Why are my requests slower than expected?

Request latency depends on several factors:
  • Provider response time (primary factor): the upstream provider’s processing time varies based on their load (peak usage times) and geographic region
  • Queue depth (async requests only): your queue depth depends on your plan’s concurrency limit (higher concurrency = faster processing) and your current queue size
  • Geographic routing: requests route through region-specific infrastructure, which may differ in latency depending on the country parameter you specify.
To improve performance:
  • Use sync endpoints for time-sensitive requests that need immediate results
  • Use async endpoints for batch processing where you don’t need instant responses
  • Upgrade your plan for higher concurrency (processes async tasks faster)

Can I get faster processing for high-volume workloads?

Yes, the larger the plan, the greater the concurrency assigned to it.
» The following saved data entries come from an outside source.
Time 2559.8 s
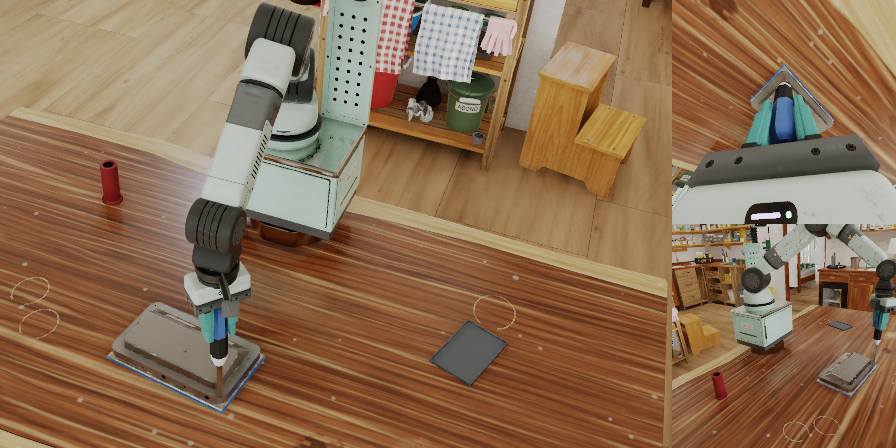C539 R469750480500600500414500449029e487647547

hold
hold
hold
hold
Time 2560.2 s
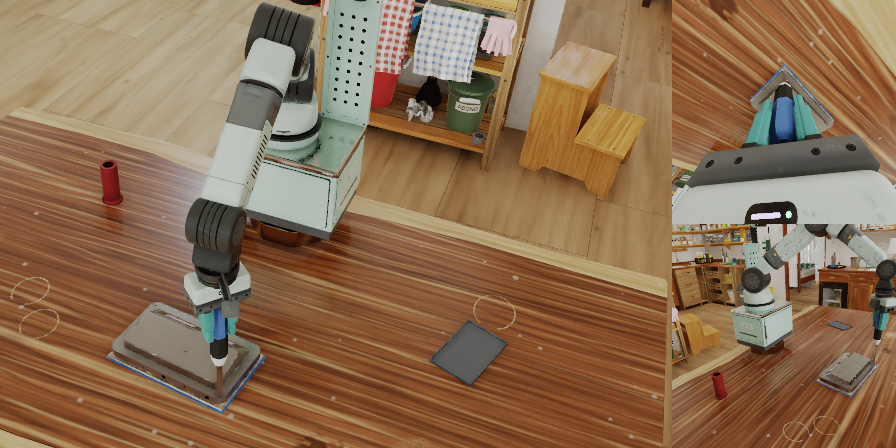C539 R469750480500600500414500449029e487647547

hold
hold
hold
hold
How concurrency affects speed:
  • Async requests: Higher concurrency means more tasks processed at once, reducing queue wait times
  • Sync requests: You can send more simultaneous requests without hitting limits

What’s the best way to handle large batches of requests?
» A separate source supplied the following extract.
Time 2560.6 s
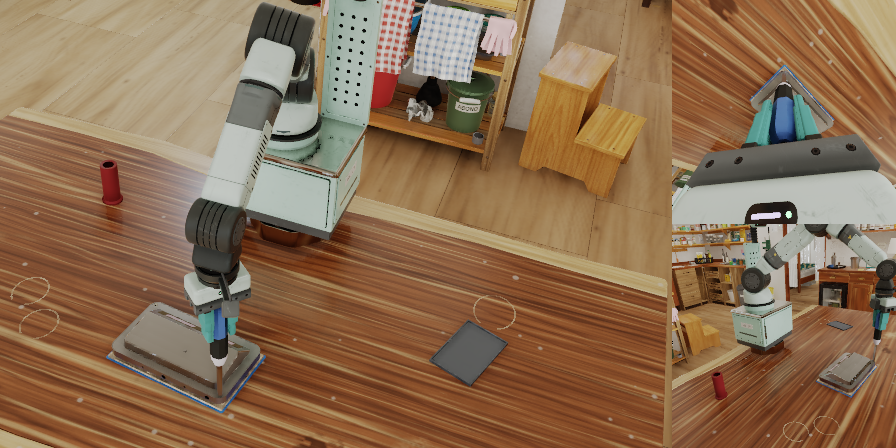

For large batches, use the batch endpoint to submit up to 500 tasks per request, combined with webhooks or polling to retrieve results: Why batch for large workloads:
  • Submit up to 500 tasks in a single HTTP request, reducing overhead
  • Each task is validated independently. One failure doesn’t block the rest
  • No need to manage concurrency limits yourself. cloro handles queuing automatically
  • Can queue up to 100,000 tasks total
For smaller batches or real-time needs use sync requests with concurrent workers if you need immediate results and have manageable batch sizes. See the concurrency guide for detailed patterns and code examples.